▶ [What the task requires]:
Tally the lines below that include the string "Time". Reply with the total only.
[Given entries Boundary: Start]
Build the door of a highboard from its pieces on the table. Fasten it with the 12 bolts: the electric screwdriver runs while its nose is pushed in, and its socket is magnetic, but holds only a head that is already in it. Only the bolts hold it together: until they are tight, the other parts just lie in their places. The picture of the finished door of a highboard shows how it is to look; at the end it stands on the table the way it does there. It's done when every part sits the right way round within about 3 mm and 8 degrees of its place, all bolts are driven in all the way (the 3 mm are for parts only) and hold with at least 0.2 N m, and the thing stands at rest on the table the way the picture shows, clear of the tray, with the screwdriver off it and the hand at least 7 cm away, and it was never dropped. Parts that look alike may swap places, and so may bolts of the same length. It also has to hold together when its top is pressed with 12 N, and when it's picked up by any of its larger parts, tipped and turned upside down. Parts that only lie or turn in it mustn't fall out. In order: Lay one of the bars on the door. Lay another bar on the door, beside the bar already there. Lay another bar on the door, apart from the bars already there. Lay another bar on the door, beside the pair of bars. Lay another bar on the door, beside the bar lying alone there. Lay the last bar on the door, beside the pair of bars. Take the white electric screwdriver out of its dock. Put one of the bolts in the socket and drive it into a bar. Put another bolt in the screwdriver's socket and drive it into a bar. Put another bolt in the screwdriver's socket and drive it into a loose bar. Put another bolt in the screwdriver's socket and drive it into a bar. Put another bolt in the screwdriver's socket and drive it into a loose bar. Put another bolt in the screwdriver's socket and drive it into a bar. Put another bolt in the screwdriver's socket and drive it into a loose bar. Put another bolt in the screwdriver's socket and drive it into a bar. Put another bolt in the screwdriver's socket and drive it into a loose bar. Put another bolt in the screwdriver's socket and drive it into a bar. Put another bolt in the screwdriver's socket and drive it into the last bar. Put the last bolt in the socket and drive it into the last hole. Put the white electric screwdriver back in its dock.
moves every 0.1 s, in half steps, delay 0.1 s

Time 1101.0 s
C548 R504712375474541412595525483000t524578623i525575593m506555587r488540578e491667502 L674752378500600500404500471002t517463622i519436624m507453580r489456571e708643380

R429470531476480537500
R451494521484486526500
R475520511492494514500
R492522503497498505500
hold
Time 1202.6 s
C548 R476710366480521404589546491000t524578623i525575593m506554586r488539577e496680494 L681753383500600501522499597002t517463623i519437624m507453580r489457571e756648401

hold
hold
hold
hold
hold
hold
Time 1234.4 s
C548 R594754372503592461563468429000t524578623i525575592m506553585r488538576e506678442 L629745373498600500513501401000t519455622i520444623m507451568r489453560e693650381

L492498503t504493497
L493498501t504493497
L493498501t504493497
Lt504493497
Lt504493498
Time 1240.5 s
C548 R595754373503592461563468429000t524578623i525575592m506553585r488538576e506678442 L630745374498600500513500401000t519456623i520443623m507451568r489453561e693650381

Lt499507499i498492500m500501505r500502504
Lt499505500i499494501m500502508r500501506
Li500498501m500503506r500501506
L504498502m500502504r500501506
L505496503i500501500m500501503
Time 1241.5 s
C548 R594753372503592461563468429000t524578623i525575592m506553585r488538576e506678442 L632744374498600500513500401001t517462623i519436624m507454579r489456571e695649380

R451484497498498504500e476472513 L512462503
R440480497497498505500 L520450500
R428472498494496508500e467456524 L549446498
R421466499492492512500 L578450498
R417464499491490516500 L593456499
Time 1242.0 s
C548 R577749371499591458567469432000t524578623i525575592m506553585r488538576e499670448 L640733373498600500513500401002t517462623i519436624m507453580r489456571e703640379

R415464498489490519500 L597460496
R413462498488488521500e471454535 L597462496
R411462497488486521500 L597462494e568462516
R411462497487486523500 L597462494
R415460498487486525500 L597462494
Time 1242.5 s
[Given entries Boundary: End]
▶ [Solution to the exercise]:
7